Problem 1
Three forces act on the tip of a L-shaped rod with a cross-sectional radius of 0.5 in.
(a) Determine the normal and shear stress at points A and B and draw the stress cube at those points based on the given coordinate system.
(b) Determine the maximum normal stress on the cross-section and locate the point at which it occurs.
Problem 2
The simply supported solid shaft has a radius of 15 mm and is under static equilibrium. Pulley C has a diameter of 100 mm. The pulleys B and D have the same diameter as each other. The forces on pulley B are at an angle of 45 to the negative z-axis. The forces on pulley C and pulley D are in the z and -y direction. The shaft dimensions are in mm.
(a) Determine the maximum bending and torsional stresses in the shaft.

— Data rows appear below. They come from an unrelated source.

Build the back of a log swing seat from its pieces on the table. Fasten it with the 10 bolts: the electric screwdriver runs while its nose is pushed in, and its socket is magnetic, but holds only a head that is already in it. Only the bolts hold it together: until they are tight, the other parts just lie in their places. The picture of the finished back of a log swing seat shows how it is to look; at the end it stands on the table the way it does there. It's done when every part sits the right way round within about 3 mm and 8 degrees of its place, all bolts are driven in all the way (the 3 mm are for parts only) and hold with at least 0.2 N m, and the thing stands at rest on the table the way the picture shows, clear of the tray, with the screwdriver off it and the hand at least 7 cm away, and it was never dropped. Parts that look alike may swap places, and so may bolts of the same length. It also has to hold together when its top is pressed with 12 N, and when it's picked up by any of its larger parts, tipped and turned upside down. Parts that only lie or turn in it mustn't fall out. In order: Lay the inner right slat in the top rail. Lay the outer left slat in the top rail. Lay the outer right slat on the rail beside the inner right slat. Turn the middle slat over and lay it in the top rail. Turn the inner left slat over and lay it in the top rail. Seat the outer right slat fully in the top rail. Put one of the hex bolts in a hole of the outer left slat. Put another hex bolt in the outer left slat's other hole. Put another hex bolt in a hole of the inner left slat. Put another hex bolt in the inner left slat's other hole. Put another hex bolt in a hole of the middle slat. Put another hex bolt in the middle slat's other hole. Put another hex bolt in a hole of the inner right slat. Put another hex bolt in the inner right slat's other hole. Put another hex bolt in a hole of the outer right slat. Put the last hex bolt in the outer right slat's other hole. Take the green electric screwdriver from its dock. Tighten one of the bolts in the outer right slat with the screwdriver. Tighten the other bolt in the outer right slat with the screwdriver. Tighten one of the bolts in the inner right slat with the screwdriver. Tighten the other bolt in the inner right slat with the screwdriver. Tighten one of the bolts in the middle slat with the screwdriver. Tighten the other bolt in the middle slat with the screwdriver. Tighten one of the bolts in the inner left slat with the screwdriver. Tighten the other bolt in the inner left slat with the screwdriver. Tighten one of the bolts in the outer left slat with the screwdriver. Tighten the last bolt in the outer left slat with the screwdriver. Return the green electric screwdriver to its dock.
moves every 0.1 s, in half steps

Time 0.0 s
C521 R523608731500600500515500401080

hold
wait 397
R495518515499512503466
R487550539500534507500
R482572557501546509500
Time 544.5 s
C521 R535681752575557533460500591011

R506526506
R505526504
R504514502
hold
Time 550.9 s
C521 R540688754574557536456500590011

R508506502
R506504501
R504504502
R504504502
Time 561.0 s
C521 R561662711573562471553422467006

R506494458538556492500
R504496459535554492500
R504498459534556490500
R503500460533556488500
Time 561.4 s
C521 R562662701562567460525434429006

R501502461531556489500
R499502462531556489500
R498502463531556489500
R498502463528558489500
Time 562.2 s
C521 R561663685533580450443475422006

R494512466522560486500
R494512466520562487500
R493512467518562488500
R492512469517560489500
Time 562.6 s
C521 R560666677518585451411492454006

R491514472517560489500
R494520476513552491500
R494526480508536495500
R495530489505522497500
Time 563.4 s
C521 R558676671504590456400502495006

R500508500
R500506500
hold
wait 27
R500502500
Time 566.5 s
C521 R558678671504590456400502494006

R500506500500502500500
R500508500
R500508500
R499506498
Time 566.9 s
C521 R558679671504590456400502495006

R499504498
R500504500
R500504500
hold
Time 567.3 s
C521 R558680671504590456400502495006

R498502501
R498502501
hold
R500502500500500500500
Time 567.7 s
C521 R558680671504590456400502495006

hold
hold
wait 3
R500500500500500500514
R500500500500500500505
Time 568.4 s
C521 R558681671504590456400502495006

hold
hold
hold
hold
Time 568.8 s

(b) Locate the point(s) on the cross-section where the bending stress is maximum.
Problem 3
The structural part of a setup to measure net belt tensions in pulleys is shown in the figure. The belt tensions at both sides of the pulley at B (radius 10 cm) are P and F=0.1*P along z and a reaction force is measured from the pulley at C (radius 2 cm), which is connected to a load cell at E with an axial member parallel to x. Pulleys are rigidly attached to rod AD, which is made with a ductile steel rod 60 cm long and 1.27 cm in diameter. Length AB=0.20 m, and length DC=0.15 m. There is a spherical hinge at A and a plane hinge at D. The latter constrains motion in the x-z plane only.
(a) Draw bending moment and torsion diagrams for this structure as functions of the unknown tension P and use them to draw a diagram of the critical section showing internal loads (bending and torsion moments) and the critical points.
(b) Use your results from part a to determine the maximum normal stress due to bending and the maximum shear stress due to torsion in terms of the unknown tension P. Calculate the maximum value that P can have if only bending stresses are considered (with σallow = 350 MPa) and then if only torsion stresses are considered (with τallow = 175 MPa).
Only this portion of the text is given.